SCHUBERT: FORELLENKWINTET, LIEDBEWERKINGEN, TRIFONOV, MUTTER

Schubert: Pianokwintet in A D. 667 Forellenkwintet; ‘Ständchen’ uit Schwanengesang D. 957 (bew.); ‘Ellens Gesang’ III op.52/3, D. 839 (bew.). Danill Trifonov (p), Anne Sophie Mutter (v), Hwayoon Lee (v), Maximilian Hornung (va) en Roman Patkoló (cb). DG 479.75700 (55’30”). 2017 

 

Het zogenoemde Forellenkwintet van Schubert is een van de hoffelijkste en populairste werken op kamermuziekgebied. De opdracht voor het werk kwam van de amateurcellist Sylvester Paumgartner die een grote voorliefde had voor Schuberts liederen, met name voor ‘Die Forelle’. Paumgartner vroeg om hetzelfde type instrumentatie als in het kwintet arrangement van Hummels septet uit 1816 dat een contrabas had in plaats van een de meer gebruikelijke altviool of cello.

Het opgewekte eerste deel combineert enkele briljante passages met meer mysterieuze moment en, maar die geheimzinnigheid vormt geen moment een bedreiging voor de hartelijke sfeer. Het langzame deel is als een serenade, alsof Schubert in zo’n bekend Weens koffiehuis in gezelschap van vijf joviale musici toeft. Daarna volgt een sprankelend scherzo. He vierde deel bevat dan een reeks variaties op dat lied ‘Die Forelle’ als een breed commentaar op dat lied. De finale rondt het werk op een vrolijk kabbelende manier af.

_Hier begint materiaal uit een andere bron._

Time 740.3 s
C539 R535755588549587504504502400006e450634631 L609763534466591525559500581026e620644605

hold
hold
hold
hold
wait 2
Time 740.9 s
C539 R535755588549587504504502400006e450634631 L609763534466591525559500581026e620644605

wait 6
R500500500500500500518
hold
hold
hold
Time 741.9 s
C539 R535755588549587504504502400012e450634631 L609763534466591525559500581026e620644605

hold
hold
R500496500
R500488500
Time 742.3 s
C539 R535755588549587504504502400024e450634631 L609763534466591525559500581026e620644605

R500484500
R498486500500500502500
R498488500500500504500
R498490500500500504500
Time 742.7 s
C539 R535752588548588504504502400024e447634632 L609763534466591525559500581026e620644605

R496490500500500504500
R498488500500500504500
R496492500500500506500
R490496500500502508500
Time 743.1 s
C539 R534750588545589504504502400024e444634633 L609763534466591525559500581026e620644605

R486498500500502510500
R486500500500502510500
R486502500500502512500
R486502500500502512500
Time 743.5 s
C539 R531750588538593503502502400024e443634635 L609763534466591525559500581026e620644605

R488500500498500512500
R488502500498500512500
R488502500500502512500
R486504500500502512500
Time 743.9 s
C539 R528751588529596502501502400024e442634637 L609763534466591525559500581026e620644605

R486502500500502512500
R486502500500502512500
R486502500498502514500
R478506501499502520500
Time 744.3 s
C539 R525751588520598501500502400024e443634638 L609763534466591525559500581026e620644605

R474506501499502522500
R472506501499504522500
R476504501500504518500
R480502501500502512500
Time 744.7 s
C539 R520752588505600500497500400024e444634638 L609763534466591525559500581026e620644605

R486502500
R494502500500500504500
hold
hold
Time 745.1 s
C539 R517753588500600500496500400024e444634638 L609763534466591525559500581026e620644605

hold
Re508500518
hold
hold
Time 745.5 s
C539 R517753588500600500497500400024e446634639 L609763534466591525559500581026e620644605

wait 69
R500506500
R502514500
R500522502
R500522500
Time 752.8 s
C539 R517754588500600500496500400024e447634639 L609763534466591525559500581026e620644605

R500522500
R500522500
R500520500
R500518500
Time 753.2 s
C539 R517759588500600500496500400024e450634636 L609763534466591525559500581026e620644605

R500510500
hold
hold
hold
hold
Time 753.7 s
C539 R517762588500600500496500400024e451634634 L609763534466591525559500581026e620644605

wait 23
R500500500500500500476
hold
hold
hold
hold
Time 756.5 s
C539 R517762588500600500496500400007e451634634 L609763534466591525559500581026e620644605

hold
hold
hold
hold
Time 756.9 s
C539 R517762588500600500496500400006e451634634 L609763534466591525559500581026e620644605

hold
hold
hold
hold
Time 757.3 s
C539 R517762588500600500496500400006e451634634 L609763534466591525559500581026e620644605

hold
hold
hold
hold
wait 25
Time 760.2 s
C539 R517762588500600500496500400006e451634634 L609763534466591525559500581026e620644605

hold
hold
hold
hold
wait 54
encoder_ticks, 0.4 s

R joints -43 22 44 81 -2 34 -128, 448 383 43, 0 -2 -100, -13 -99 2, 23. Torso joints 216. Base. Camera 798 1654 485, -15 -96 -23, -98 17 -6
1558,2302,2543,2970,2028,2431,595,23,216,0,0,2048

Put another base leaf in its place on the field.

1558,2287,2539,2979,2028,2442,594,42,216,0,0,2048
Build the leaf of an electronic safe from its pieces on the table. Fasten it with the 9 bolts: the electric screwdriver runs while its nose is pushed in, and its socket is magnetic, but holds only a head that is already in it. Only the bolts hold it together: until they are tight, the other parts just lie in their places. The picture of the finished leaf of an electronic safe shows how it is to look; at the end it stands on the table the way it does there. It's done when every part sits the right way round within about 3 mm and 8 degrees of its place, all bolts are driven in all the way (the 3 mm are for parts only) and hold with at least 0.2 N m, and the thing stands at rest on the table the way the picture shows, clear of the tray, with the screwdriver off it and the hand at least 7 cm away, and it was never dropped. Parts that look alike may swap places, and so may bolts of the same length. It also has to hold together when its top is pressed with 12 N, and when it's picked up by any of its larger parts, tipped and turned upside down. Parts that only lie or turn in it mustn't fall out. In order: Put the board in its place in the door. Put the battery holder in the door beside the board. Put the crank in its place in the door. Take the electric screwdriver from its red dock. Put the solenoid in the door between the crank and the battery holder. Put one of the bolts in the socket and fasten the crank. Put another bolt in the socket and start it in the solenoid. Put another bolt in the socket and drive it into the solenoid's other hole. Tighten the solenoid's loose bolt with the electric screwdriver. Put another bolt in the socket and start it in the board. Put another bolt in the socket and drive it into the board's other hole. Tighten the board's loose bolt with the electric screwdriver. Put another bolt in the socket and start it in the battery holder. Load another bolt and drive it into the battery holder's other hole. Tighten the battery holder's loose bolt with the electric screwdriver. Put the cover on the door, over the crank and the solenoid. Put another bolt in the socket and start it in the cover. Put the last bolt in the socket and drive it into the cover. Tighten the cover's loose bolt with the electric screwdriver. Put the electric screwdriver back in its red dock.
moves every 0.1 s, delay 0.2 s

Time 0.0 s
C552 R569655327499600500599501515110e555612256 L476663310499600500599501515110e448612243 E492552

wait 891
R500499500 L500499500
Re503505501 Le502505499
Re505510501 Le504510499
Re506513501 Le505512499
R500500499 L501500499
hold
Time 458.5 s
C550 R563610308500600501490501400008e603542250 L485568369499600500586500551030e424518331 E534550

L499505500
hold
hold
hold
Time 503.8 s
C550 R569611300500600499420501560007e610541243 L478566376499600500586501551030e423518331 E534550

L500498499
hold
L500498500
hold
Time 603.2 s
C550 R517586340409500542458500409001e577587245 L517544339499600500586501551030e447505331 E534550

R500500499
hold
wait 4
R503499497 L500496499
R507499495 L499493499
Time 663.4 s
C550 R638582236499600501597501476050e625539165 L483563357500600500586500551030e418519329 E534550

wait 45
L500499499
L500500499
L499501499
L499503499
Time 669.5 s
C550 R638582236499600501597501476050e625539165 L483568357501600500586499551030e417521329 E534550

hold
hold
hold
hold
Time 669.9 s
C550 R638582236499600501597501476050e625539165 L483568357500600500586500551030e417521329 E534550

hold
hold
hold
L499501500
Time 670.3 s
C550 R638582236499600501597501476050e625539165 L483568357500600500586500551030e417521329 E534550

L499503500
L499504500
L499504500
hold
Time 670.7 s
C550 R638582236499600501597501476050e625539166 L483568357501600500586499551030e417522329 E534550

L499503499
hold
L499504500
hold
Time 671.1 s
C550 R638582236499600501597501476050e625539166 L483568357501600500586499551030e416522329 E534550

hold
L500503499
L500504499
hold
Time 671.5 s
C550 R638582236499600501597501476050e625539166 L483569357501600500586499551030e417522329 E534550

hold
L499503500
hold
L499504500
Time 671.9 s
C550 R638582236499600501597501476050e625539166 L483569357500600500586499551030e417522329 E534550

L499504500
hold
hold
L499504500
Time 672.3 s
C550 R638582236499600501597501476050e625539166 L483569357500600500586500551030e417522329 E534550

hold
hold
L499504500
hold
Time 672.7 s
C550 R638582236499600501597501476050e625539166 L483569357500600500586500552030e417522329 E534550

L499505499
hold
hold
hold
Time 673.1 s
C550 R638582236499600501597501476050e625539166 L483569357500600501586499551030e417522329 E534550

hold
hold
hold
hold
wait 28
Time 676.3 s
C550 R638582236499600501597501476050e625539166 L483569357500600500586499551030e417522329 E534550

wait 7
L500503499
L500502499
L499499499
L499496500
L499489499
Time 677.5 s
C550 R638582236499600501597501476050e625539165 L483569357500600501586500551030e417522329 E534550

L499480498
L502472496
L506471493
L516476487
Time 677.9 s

De charme van weleer werd al een heel wat opnamen weerspiegeld, zie de Vergelijkende Discografie uit 2016 waarin vooral de opnamen van Frank Braley en de broers Capuçon met Gérard Caussé en Alois Posch (Virgin 545.563-2), die van Thomas Adès met het Belcea kwartet en Corin Long (EMI 557.664-2) en van Martin Helmchen, Christian Tetzlaff, Antoine Tamestit, Marie-Elisabeth Hecker en Alois Posch (Pentatone TTC 5186-334) werden geloofd naast de fijne historische opname van Clifford Curzon met leden van het Weens octet (Decca 467.417-2).

DG had al twee uitvoeringen in de catalogus. De ene van James Levine c.s., de andere van Gilels c.s en verrast nu met een nieuwe uitgave tegelijk. Daarin is de deelname van pianist Trifonov en violiste Anne Sophie Mutter opvallend. Zij integreren zich goed in de groep van vijf en afgezien van de logische leidende rol van de pianist toont deze zich niet te solistisch. Het resultaat is een van de mooiere, maar niet uitgesproken de mooiste vertolking onder de ad hoc bezettingen. Vergelijk zelf nader tussen de gesignaleerden. De toevoeging van twee aardige liedbewerkingen verhoogt de attractiviteit van deze uitgave. Gezien de speelduur van nog geen uur had er zelfs nog meer bij gekund. Curzon heeft het Der Tod und das Mädchen kwartet extra, Adès een eigen pianokwintet, Helmchen de Variaties over Trockne Blumen en het Notturno trio en ook Braley kwam met Trockne Blumen en een liedbewerking, vaak dus kwantitatief meer.